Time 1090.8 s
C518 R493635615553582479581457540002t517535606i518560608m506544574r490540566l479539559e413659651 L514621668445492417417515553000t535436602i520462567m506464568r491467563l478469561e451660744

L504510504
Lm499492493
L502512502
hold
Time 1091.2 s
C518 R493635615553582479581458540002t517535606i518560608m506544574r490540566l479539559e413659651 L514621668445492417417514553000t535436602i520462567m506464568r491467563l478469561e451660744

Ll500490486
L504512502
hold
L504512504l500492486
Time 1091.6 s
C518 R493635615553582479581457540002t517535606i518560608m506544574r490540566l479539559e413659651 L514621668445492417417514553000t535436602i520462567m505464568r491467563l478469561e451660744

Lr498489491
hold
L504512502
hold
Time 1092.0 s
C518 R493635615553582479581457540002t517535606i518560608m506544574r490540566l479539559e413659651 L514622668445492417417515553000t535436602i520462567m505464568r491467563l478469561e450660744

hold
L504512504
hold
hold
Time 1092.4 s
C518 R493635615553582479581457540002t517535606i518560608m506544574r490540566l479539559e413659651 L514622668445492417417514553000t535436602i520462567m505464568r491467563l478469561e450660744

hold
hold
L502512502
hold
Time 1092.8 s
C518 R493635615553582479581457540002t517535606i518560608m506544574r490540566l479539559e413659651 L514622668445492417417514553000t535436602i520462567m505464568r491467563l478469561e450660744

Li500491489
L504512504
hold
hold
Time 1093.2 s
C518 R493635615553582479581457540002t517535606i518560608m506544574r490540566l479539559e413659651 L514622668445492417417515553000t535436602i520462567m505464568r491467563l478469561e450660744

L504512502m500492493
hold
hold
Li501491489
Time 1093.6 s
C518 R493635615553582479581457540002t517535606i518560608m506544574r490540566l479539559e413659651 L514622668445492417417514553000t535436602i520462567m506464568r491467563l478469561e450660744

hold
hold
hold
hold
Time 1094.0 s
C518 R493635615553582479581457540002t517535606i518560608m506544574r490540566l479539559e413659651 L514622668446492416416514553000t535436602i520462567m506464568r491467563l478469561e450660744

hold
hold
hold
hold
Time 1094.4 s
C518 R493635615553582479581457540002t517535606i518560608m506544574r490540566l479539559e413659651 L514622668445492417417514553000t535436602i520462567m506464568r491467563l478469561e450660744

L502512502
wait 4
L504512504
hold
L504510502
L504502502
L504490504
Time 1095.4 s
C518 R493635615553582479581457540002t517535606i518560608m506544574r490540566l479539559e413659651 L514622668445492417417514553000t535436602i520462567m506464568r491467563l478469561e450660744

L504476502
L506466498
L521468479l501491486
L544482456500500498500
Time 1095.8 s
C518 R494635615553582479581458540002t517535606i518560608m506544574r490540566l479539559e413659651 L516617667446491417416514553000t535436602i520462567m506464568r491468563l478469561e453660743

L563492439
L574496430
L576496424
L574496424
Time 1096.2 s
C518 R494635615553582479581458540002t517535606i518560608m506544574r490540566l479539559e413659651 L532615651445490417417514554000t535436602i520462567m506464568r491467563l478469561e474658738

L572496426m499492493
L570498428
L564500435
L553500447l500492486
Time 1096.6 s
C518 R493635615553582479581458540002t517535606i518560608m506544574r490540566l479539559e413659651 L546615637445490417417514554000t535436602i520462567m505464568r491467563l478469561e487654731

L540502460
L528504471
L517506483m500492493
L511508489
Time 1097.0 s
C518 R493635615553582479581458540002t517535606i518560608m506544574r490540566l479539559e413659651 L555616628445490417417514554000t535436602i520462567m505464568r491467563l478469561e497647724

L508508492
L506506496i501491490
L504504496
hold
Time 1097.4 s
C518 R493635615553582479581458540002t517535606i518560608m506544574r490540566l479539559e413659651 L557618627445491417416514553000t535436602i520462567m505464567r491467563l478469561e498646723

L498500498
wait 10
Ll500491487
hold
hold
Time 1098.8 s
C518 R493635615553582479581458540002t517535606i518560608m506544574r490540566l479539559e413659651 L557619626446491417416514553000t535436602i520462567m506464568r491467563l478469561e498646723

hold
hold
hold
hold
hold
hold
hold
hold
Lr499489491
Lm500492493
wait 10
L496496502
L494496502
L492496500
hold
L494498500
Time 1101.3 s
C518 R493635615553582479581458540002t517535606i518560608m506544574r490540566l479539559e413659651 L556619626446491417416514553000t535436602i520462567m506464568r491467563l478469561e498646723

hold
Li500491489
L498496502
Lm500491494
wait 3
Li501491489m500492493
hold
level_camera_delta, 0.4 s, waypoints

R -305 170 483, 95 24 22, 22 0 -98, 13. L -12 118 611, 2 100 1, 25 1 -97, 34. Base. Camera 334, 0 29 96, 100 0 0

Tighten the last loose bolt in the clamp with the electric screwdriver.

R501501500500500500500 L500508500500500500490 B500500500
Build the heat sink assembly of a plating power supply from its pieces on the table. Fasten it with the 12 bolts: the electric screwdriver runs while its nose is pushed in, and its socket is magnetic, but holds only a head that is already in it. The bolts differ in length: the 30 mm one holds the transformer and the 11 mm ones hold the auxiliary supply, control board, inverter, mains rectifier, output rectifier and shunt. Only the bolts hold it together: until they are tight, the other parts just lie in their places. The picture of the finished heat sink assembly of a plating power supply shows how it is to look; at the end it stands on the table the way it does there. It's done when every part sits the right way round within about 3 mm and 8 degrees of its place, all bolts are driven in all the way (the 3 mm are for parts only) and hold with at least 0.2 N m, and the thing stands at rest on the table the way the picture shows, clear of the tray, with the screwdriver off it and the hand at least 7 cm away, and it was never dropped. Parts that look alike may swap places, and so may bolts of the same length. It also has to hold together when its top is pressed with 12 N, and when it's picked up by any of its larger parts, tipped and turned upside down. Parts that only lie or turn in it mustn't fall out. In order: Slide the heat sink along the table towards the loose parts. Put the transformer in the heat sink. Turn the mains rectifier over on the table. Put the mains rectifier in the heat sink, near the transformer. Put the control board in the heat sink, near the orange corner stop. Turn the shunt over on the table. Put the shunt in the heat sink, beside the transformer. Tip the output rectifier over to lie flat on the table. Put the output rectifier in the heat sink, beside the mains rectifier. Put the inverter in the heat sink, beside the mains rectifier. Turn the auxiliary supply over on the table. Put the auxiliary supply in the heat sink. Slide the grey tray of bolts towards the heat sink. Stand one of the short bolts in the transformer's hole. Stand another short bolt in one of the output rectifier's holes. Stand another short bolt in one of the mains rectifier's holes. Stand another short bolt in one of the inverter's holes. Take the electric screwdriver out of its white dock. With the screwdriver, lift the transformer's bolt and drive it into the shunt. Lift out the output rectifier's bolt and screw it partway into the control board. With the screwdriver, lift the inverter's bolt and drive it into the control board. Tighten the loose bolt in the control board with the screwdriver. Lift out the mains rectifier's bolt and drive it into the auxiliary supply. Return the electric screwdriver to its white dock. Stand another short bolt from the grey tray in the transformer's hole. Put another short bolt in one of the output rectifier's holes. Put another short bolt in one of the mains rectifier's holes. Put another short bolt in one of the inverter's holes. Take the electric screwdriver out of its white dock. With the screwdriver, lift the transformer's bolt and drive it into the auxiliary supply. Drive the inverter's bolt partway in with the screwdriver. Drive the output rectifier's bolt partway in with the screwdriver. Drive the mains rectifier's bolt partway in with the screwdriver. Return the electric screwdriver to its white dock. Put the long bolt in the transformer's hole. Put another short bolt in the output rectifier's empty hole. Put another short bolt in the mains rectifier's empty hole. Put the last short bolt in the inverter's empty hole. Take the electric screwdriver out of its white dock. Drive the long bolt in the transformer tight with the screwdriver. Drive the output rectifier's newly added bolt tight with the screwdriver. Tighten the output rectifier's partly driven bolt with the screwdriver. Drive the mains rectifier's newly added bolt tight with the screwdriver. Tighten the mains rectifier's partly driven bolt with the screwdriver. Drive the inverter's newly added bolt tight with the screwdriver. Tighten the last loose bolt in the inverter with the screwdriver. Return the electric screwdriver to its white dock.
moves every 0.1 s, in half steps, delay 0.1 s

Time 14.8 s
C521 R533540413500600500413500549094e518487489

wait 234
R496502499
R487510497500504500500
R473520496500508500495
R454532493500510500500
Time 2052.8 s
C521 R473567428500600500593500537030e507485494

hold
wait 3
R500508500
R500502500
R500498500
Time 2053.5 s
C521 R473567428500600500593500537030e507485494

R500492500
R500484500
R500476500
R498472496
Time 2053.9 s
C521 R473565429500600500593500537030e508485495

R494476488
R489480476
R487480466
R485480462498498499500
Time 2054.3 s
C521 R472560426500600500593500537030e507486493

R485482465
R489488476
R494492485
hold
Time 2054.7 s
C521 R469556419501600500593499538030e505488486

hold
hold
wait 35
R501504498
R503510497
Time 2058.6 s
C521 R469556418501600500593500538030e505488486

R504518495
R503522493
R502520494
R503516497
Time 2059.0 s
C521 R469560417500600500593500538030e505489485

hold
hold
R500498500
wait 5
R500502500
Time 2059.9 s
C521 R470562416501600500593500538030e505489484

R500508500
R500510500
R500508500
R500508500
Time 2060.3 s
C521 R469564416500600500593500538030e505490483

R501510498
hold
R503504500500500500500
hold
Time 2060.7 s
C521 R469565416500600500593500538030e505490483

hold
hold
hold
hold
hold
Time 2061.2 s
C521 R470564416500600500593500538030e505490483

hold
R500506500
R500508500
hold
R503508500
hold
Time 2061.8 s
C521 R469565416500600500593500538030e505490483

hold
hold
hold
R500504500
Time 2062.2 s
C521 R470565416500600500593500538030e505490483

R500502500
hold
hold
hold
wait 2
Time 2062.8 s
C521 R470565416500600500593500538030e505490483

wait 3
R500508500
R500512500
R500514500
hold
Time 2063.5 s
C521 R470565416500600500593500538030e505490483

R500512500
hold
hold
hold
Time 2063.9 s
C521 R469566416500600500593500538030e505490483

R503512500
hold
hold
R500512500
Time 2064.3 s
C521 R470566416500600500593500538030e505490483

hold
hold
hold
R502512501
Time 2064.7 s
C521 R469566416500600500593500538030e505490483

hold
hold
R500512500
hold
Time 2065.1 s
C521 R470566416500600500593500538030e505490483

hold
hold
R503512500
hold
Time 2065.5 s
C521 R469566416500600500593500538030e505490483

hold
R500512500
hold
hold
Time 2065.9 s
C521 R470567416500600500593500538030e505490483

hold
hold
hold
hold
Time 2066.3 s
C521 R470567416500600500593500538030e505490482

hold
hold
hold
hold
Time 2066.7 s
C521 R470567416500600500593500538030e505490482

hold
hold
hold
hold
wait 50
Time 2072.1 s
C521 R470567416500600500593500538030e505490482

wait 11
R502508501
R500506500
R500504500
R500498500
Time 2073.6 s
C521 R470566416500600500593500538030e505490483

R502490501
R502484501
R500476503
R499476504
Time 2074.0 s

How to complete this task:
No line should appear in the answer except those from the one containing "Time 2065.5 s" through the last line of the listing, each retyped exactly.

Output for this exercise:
Time 2065.5 s
C521 R469566416500600500593500538030e505490483

hold
R500512500
hold
hold
Time 2065.9 s
C521 R470567416500600500593500538030e505490483

hold
hold
hold
hold
Time 2066.3 s
C521 R470567416500600500593500538030e505490482

hold
hold
hold
hold
Time 2066.7 s
C521 R470567416500600500593500538030e505490482

hold
hold
hold
hold
wait 50
Time 2072.1 s
C521 R470567416500600500593500538030e505490482

wait 11
R502508501
R500506500
R500504500
R500498500
Time 2073.6 s
C521 R470566416500600500593500538030e505490483

R502490501
R502484501
R500476503
R499476504
Time 2074.0 s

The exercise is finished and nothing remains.